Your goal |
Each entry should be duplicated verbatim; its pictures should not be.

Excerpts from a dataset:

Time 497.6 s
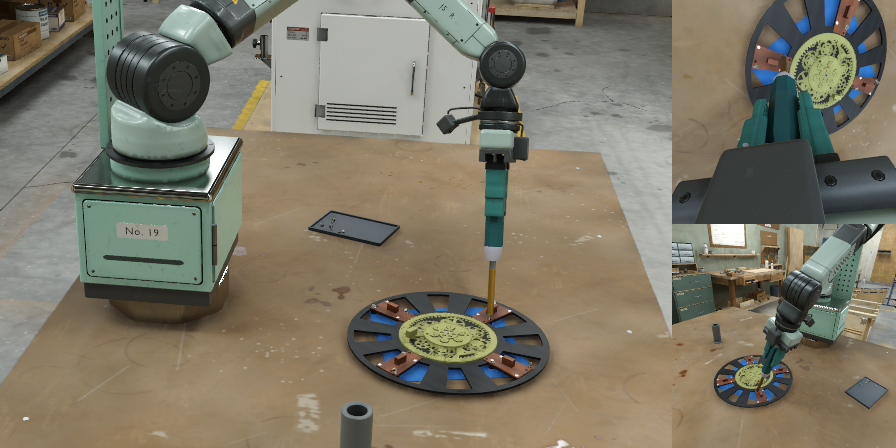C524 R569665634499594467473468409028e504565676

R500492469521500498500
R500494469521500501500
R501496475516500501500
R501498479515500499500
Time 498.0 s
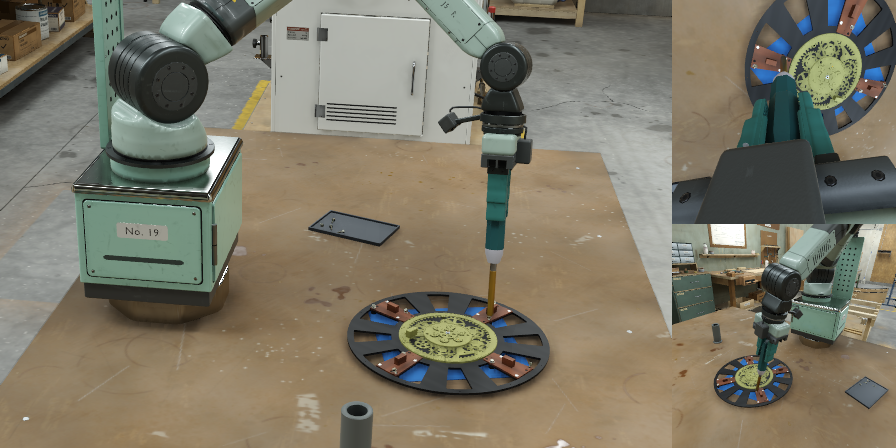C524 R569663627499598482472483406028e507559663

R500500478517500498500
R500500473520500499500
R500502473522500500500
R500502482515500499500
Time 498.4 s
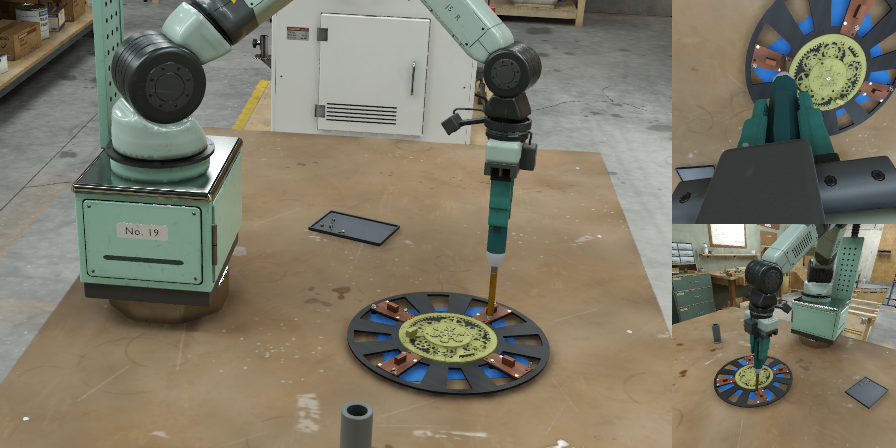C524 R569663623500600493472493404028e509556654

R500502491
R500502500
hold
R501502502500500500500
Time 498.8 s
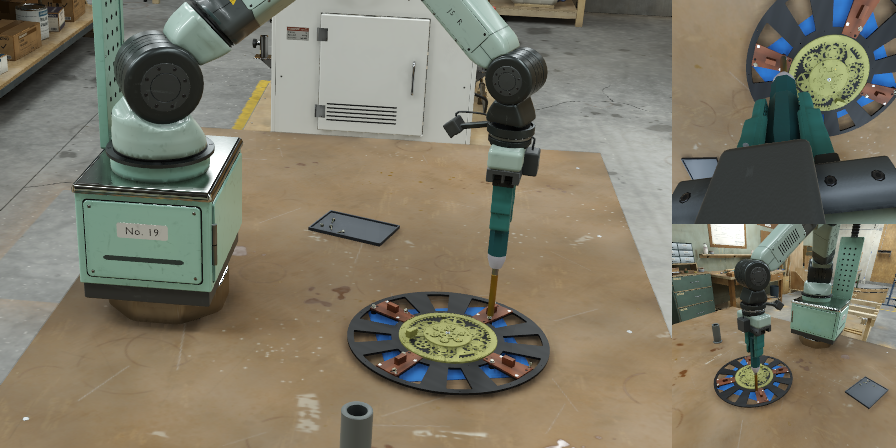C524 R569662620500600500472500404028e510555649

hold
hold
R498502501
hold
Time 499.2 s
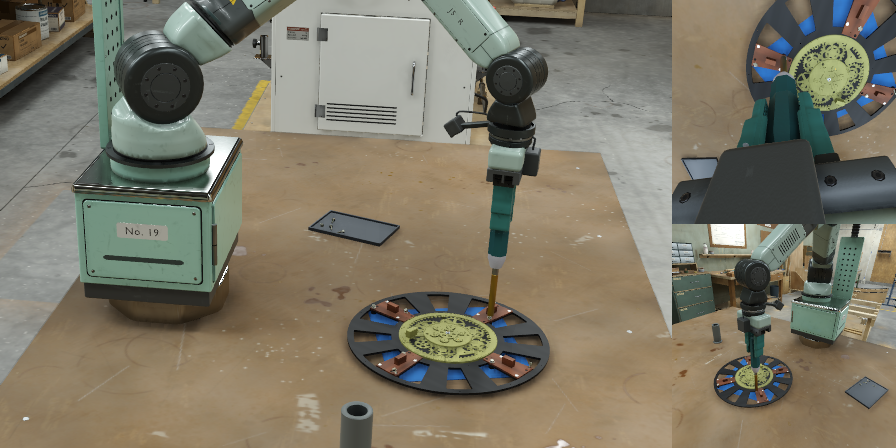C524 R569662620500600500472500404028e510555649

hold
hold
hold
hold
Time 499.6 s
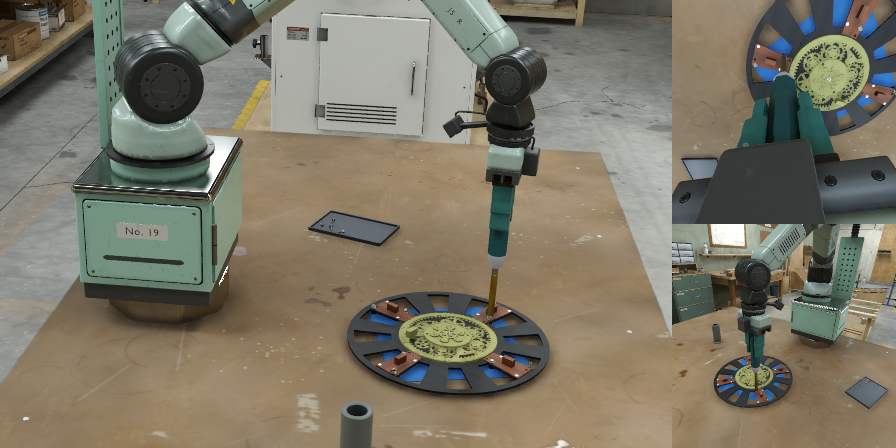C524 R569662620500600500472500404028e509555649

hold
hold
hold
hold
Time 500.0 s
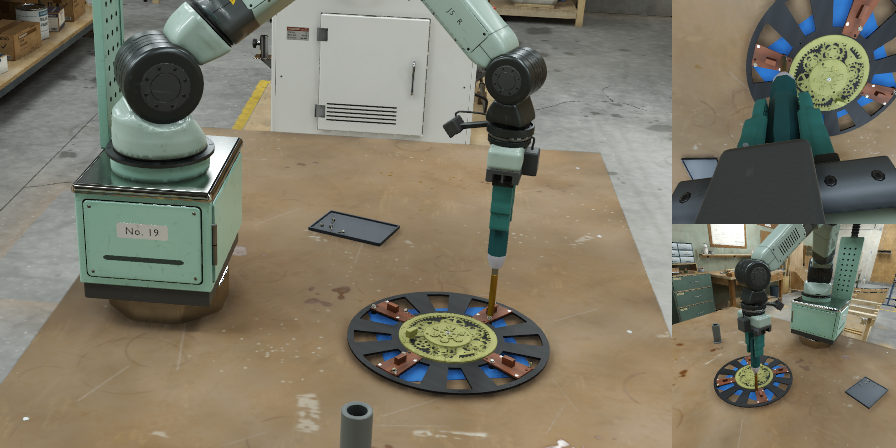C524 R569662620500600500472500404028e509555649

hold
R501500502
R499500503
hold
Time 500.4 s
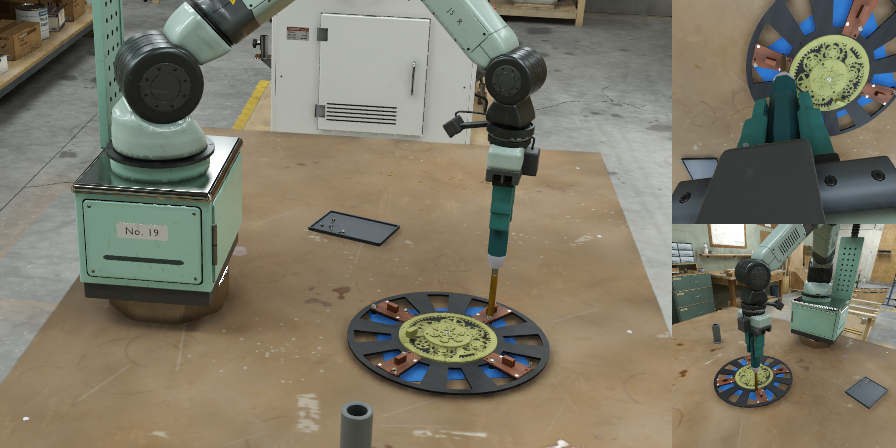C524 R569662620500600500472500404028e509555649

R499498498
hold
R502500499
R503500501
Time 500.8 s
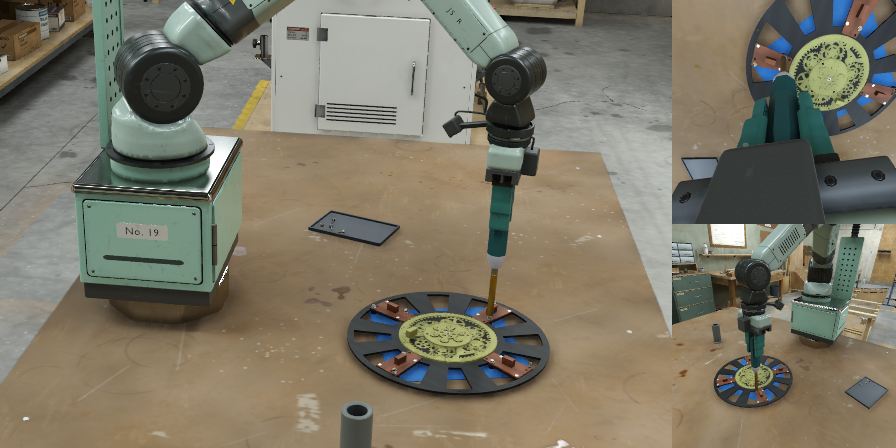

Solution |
Time 497.6 s
C524 R569665634499594467473468409028e504565676

R500492469521500498500
R500494469521500501500
R501496475516500501500
R501498479515500499500
Time 498.0 s
C524 R569663627499598482472483406028e507559663

R500500478517500498500
R500500473520500499500
R500502473522500500500
R500502482515500499500
Time 498.4 s
C524 R569663623500600493472493404028e509556654

R500502491
R500502500
hold
R501502502500500500500
Time 498.8 s
C524 R569662620500600500472500404028e510555649

hold
hold
R498502501
hold
Time 499.2 s
C524 R569662620500600500472500404028e510555649

hold
hold
hold
hold
Time 499.6 s
C524 R569662620500600500472500404028e509555649

hold
hold
hold
hold
Time 500.0 s
C524 R569662620500600500472500404028e509555649

hold
R501500502
R499500503
hold
Time 500.4 s
C524 R569662620500600500472500404028e509555649

R499498498
hold
R502500499
R503500501
Time 500.8 s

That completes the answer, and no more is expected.